CAKE is known to be a bit CPU heavy, especially on a fast line like yours. Try using fq-codel and see if the performance drop is as severe. It might also be good to compare the 1m load average before and after the speed test.
I see your running SQM on your IPv6 WAN connection, you might also need to setup a seperate SQM instance for your IPv4 WAN connection if applicable.
Since IPv6 is designed to not require NAT, I'm not sure if the ingress/egress options actually do anything. Unless you're doing something like NPTv6. I'd wait to hear from someone with more experience with SQM regarding that.
Can you also show the settings on the last tab (Link Layer Adaptation)?

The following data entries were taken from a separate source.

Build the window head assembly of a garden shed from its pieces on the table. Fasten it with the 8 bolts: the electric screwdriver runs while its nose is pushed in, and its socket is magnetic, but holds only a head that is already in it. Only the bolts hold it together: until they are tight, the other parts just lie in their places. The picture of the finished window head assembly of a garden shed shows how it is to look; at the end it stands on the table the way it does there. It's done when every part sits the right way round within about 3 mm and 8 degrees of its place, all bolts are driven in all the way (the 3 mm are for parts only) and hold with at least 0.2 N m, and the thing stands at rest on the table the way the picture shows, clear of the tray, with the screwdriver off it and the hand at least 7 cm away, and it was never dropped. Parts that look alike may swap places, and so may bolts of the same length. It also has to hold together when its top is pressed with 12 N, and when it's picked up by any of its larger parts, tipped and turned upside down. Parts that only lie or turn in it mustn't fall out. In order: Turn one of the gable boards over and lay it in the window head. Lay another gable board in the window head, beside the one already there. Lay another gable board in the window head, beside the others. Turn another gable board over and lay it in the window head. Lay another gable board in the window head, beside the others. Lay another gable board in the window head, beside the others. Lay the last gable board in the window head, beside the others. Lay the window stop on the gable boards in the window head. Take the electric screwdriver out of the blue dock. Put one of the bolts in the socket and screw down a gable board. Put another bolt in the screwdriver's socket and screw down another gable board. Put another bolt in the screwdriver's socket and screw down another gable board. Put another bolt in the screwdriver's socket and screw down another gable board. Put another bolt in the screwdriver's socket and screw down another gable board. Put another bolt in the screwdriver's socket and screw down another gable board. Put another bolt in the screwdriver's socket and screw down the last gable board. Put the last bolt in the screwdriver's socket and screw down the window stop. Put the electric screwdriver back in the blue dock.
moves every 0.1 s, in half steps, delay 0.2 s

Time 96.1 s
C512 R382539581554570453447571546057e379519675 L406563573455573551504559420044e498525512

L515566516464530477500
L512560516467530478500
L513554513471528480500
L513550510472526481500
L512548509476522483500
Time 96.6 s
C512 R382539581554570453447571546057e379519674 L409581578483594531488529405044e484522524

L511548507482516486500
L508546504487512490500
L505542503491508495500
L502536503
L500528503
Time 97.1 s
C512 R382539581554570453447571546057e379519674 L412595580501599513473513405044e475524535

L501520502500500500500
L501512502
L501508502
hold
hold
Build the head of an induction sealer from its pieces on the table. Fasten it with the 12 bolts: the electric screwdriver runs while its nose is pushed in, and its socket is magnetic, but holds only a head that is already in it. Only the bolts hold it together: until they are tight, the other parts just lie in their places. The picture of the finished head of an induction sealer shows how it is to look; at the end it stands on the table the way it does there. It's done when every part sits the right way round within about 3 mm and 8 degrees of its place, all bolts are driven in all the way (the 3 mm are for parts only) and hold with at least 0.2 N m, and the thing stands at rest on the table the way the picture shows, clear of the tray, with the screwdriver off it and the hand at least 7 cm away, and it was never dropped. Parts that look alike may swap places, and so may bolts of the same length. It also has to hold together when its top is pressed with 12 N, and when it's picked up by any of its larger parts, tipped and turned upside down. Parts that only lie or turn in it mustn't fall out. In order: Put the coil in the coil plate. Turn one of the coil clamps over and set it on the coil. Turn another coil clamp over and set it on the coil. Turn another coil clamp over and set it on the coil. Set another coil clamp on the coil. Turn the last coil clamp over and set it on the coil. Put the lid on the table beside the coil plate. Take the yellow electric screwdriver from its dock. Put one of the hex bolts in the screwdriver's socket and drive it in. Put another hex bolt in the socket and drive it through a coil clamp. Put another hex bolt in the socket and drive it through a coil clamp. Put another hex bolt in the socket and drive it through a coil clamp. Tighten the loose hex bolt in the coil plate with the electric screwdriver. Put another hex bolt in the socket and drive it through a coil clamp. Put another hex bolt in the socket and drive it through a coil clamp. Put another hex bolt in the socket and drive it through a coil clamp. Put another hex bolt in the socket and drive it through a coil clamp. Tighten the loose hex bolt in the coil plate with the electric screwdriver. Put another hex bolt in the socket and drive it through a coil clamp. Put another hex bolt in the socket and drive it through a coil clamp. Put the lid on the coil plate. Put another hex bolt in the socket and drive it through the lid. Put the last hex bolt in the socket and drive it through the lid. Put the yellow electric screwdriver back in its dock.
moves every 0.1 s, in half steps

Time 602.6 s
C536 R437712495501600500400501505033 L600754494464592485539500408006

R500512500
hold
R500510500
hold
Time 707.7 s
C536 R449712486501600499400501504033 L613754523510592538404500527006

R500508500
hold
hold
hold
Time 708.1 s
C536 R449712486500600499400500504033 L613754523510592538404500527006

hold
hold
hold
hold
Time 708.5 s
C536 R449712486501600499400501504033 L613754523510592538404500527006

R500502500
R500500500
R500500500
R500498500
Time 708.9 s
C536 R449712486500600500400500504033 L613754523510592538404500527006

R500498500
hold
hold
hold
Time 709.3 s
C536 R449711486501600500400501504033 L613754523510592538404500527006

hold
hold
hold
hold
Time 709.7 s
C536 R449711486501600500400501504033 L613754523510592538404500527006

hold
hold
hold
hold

To get the most out of SQM, you'll need to set a proper overhead value.
I would expect the APU to do better than that. It should be good for around a gigabit i would think (j1900 can shape a gigabit and it's a similar era of cpu)
Log into the router and run top -d 1 then run your speed test and watch the cpu idle, how low does it go?
remind me, does the device have 2 cores? that would indicate potentially one core saturated. though you can monitor individual cores with an appropriate full version of top and find out... not sure if one is available on OpenWrt.
Yeah, it looks like it's saturating the 2nd core during the download at least briefly at different points during the test. I'd maybe suggest setting your download bandwidth to 300Mbps and running another test. You can leave your upload alone.
If you feel that this is not acceptable level of performance for you, I can heartily recommend switching to RPi4: RPi4 routing performance numbers
Mmmh, maybe this is an additional case where packet steering does not work as it should?
You could temporarily disable this by deleting /etc/hotplug.d/net/20-smp-packet-steering and rebooting the router (there should be a copy left in /rom/etc/hotplug.d/net/20-smp-packet-steering if you find you need it). I have a hunch that the redhat recommended settings for packet steering really do not work well on low-core-count non-x86 routers.... especially with traffic shaping adding a considerable load.
irq-balance might work better if packet steering is not enabled (not sure whether it was in your test).